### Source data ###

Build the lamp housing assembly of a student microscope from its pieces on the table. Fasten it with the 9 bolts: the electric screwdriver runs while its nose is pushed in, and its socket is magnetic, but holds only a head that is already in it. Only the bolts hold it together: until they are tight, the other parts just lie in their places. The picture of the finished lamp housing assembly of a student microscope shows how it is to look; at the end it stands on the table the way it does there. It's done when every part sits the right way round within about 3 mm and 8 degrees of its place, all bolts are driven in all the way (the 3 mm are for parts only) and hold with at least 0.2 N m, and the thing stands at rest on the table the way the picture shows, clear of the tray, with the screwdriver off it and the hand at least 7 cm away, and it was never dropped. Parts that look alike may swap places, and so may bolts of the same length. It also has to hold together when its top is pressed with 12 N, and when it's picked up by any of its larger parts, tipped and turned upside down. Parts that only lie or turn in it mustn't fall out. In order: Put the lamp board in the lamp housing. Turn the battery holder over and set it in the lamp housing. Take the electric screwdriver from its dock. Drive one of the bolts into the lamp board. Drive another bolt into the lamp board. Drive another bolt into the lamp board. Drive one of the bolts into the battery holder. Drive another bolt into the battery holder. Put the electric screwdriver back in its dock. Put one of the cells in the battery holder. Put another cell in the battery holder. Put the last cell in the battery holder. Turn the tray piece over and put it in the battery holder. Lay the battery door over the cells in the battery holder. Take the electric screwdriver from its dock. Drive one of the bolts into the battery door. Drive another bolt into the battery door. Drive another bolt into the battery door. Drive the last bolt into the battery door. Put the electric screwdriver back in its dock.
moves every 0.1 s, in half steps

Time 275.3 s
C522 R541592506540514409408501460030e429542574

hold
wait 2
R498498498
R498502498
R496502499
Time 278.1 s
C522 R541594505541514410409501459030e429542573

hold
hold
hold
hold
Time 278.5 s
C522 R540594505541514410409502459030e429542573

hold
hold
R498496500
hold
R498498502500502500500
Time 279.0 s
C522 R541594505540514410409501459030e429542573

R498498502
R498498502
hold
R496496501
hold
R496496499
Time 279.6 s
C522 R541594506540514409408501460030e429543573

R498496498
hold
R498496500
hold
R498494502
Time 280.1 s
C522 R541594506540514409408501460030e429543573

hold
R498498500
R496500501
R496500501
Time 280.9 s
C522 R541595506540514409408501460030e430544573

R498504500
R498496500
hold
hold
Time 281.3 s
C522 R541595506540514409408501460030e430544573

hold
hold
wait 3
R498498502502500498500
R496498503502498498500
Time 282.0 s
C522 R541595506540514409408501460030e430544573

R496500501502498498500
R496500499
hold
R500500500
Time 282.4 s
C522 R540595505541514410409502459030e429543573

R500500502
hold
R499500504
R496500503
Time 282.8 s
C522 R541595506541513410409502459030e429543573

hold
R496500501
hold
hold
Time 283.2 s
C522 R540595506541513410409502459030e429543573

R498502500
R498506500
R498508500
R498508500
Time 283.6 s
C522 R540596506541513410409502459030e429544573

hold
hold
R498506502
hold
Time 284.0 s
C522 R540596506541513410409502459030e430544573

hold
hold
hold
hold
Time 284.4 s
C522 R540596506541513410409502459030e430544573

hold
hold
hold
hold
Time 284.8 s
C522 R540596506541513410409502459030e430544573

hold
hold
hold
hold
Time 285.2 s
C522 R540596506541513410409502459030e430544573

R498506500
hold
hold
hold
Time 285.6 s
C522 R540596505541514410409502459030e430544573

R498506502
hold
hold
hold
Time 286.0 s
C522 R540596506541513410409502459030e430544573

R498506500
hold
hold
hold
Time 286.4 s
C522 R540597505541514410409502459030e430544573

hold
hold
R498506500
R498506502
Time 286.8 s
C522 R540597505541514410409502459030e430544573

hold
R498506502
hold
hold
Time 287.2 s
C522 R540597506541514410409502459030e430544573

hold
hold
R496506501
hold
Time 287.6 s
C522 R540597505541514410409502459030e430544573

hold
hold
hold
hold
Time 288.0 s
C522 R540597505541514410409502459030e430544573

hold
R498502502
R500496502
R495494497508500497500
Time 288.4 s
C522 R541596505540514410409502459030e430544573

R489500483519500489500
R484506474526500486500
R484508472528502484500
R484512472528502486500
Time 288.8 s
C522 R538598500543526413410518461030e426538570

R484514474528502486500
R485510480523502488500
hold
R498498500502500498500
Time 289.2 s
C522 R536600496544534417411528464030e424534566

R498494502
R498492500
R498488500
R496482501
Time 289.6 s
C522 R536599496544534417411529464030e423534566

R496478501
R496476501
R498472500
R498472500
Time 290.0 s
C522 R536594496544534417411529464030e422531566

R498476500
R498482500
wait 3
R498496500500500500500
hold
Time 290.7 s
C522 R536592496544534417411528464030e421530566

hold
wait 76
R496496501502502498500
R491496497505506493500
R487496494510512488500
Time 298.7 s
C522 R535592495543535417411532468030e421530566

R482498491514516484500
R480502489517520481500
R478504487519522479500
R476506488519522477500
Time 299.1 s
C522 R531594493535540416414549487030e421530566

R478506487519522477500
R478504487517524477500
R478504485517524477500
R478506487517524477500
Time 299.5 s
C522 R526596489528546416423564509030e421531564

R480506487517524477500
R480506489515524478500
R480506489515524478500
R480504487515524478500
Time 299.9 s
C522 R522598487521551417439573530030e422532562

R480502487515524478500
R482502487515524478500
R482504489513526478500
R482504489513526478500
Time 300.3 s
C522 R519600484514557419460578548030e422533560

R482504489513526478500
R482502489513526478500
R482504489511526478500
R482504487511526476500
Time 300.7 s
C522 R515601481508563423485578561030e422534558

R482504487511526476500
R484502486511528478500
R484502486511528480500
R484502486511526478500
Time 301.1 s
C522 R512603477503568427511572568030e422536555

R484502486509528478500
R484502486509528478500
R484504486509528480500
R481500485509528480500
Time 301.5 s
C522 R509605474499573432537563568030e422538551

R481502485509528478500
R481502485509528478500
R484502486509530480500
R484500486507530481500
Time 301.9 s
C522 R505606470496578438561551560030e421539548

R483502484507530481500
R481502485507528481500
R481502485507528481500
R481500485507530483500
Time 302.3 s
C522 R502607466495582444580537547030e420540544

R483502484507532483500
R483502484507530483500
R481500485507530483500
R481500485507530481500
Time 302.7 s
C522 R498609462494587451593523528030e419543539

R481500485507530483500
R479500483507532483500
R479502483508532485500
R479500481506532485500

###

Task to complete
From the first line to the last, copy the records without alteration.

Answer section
Build the lamp housing assembly of a student microscope from its pieces on the table. Fasten it with the 9 bolts: the electric screwdriver runs while its nose is pushed in, and its socket is magnetic, but holds only a head that is already in it. Only the bolts hold it together: until they are tight, the other parts just lie in their places. The picture of the finished lamp housing assembly of a student microscope shows how it is to look; at the end it stands on the table the way it does there. It's done when every part sits the right way round within about 3 mm and 8 degrees of its place, all bolts are driven in all the way (the 3 mm are for parts only) and hold with at least 0.2 N m, and the thing stands at rest on the table the way the picture shows, clear of the tray, with the screwdriver off it and the hand at least 7 cm away, and it was never dropped. Parts that look alike may swap places, and so may bolts of the same length. It also has to hold together when its top is pressed with 12 N, and when it's picked up by any of its larger parts, tipped and turned upside down. Parts that only lie or turn in it mustn't fall out. In order: Put the lamp board in the lamp housing. Turn the battery holder over and set it in the lamp housing. Take the electric screwdriver from its dock. Drive one of the bolts into the lamp board. Drive another bolt into the lamp board. Drive another bolt into the lamp board. Drive one of the bolts into the battery holder. Drive another bolt into the battery holder. Put the electric screwdriver back in its dock. Put one of the cells in the battery holder. Put another cell in the battery holder. Put the last cell in the battery holder. Turn the tray piece over and put it in the battery holder. Lay the battery door over the cells in the battery holder. Take the electric screwdriver from its dock. Drive one of the bolts into the battery door. Drive another bolt into the battery door. Drive another bolt into the battery door. Drive the last bolt into the battery door. Put the electric screwdriver back in its dock.
moves every 0.1 s, in half steps

Time 275.3 s
C522 R541592506540514409408501460030e429542574

hold
wait 2
R498498498
R498502498
R496502499
Time 278.1 s
C522 R541594505541514410409501459030e429542573

hold
hold
hold
hold
Time 278.5 s
C522 R540594505541514410409502459030e429542573

hold
hold
R498496500
hold
R498498502500502500500
Time 279.0 s
C522 R541594505540514410409501459030e429542573

R498498502
R498498502
hold
R496496501
hold
R496496499
Time 279.6 s
C522 R541594506540514409408501460030e429543573

R498496498
hold
R498496500
hold
R498494502
Time 280.1 s
C522 R541594506540514409408501460030e429543573

hold
R498498500
R496500501
R496500501
Time 280.9 s
C522 R541595506540514409408501460030e430544573

R498504500
R498496500
hold
hold
Time 281.3 s
C522 R541595506540514409408501460030e430544573

hold
hold
wait 3
R498498502502500498500
R496498503502498498500
Time 282.0 s
C522 R541595506540514409408501460030e430544573

R496500501502498498500
R496500499
hold
R500500500
Time 282.4 s
C522 R540595505541514410409502459030e429543573

R500500502
hold
R499500504
R496500503
Time 282.8 s
C522 R541595506541513410409502459030e429543573

hold
R496500501
hold
hold
Time 283.2 s
C522 R540595506541513410409502459030e429543573

R498502500
R498506500
R498508500
R498508500
Time 283.6 s
C522 R540596506541513410409502459030e429544573

hold
hold
R498506502
hold
Time 284.0 s
C522 R540596506541513410409502459030e430544573

hold
hold
hold
hold
Time 284.4 s
C522 R540596506541513410409502459030e430544573

hold
hold
hold
hold
Time 284.8 s
C522 R540596506541513410409502459030e430544573

hold
hold
hold
hold
Time 285.2 s
C522 R540596506541513410409502459030e430544573

R498506500
hold
hold
hold
Time 285.6 s
C522 R540596505541514410409502459030e430544573

R498506502
hold
hold
hold
Time 286.0 s
C522 R540596506541513410409502459030e430544573

R498506500
hold
hold
hold
Time 286.4 s
C522 R540597505541514410409502459030e430544573

hold
hold
R498506500
R498506502
Time 286.8 s
C522 R540597505541514410409502459030e430544573

hold
R498506502
hold
hold
Time 287.2 s
C522 R540597506541514410409502459030e430544573

hold
hold
R496506501
hold
Time 287.6 s
C522 R540597505541514410409502459030e430544573

hold
hold
hold
hold
Time 288.0 s
C522 R540597505541514410409502459030e430544573

hold
R498502502
R500496502
R495494497508500497500
Time 288.4 s
C522 R541596505540514410409502459030e430544573

R489500483519500489500
R484506474526500486500
R484508472528502484500
R484512472528502486500
Time 288.8 s
C522 R538598500543526413410518461030e426538570

R484514474528502486500
R485510480523502488500
hold
R498498500502500498500
Time 289.2 s
C522 R536600496544534417411528464030e424534566

R498494502
R498492500
R498488500
R496482501
Time 289.6 s
C522 R536599496544534417411529464030e423534566

R496478501
R496476501
R498472500
R498472500
Time 290.0 s
C522 R536594496544534417411529464030e422531566

R498476500
R498482500
wait 3
R498496500500500500500
hold
Time 290.7 s
C522 R536592496544534417411528464030e421530566

hold
wait 76
R496496501502502498500
R491496497505506493500
R487496494510512488500
Time 298.7 s
C522 R535592495543535417411532468030e421530566

R482498491514516484500
R480502489517520481500
R478504487519522479500
R476506488519522477500
Time 299.1 s
C522 R531594493535540416414549487030e421530566

R478506487519522477500
R478504487517524477500
R478504485517524477500
R478506487517524477500
Time 299.5 s
C522 R526596489528546416423564509030e421531564

R480506487517524477500
R480506489515524478500
R480506489515524478500
R480504487515524478500
Time 299.9 s
C522 R522598487521551417439573530030e422532562

R480502487515524478500
R482502487515524478500
R482504489513526478500
R482504489513526478500
Time 300.3 s
C522 R519600484514557419460578548030e422533560

R482504489513526478500
R482502489513526478500
R482504489511526478500
R482504487511526476500
Time 300.7 s
C522 R515601481508563423485578561030e422534558

R482504487511526476500
R484502486511528478500
R484502486511528480500
R484502486511526478500
Time 301.1 s
C522 R512603477503568427511572568030e422536555

R484502486509528478500
R484502486509528478500
R484504486509528480500
R481500485509528480500
Time 301.5 s
C522 R509605474499573432537563568030e422538551

R481502485509528478500
R481502485509528478500
R484502486509530480500
R484500486507530481500
Time 301.9 s
C522 R505606470496578438561551560030e421539548

R483502484507530481500
R481502485507528481500
R481502485507528481500
R481500485507530483500
Time 302.3 s
C522 R502607466495582444580537547030e420540544

R483502484507532483500
R483502484507530483500
R481500485507530483500
R481500485507530481500
Time 302.7 s
C522 R498609462494587451593523528030e419543539

R481500485507530483500
R479500483507532483500
R479502483508532485500
R479500481506532485500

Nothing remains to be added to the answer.